Digitale terinzagelegging in het sociaal domein verplicht?

De gemeente waar Pim woont publiceert het gemeentelijk beleid alleen in het plaatselijke krantje. Mag dat? Ja, nu nog wel.
Maar let op! Per 1 juli 2023 is digitale ter inzagelegging verplicht voor deze besluiten. Vanaf 1 juli 2023 moeten bestuursorganen hun voorgenomen gemeentelijk beleid, beleidsregels en verordeningen ook digitaal ter inzage te leggen. Deze voorgenomen besluiten en de bijbehorende stukken moeten na 1 juli dus altijd fysiek en digitaal ter inzage worden gelegd. Deze verplichting komt uit de Wet elektronische publicaties (Wep).

In de toekomst verandert er nog meer om gegevensuitwisseling beter en makkelijker mogelijk te maken. Wat, dat lees je hieronder.

Toekomstige ontwikkelingen gegevensuitwisseling in het sociaal domein.

Op dit moment zijn er drie wetsvoorstellen aanhangig waarmee gegevensuitwisseling beter wordt geregeld. Dat is de hiervoor besproken Wams, de Wet bevorderen samenwerking en rechtmatige zorg (Wbsrz) en de Wet Gegevensverwerking door Samenwerkingsverbanden (WGS). Ook ligt de Verzamelwet gegevensverwerking VWS II ter internetconsultatie tot 15-2-2023.

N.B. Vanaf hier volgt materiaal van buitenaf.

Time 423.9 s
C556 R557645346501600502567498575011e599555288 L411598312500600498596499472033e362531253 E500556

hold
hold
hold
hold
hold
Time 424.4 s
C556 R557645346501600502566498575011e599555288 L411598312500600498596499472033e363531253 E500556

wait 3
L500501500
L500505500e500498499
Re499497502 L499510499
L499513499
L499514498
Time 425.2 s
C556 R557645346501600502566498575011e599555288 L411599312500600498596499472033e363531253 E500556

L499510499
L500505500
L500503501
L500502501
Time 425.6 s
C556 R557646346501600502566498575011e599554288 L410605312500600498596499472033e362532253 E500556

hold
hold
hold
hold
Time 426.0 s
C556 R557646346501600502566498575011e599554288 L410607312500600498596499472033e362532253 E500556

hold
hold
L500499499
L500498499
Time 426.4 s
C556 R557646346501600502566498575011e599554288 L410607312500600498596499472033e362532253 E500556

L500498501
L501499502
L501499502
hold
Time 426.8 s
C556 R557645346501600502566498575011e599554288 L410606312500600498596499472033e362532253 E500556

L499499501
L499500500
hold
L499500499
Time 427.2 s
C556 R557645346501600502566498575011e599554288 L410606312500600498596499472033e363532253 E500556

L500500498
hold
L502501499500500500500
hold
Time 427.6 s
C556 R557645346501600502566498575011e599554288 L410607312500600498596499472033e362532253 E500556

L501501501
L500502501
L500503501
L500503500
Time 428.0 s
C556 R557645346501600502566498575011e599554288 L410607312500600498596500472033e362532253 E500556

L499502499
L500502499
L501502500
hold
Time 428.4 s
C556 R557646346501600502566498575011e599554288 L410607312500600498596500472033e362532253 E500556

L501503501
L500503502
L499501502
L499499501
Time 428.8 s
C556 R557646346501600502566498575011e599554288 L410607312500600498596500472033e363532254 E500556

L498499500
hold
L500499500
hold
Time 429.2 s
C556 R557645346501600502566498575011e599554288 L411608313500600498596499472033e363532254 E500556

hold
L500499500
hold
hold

Kortom, de wetgever heeft er de handen aan vol om rechtmatige en efficiënte gegevensuitwisseling binnen de verschillende domeinen en samenwerkingsverbanden goed te regelen. Ondertussen is het aan de gemeenten om het doel van de wet op het netvlies gebrand te hebben. En op een zorgvuldige wijze om te gaan met persoonsgegevens bij de uitvoering van de verschillende wetten in het sociaal domein.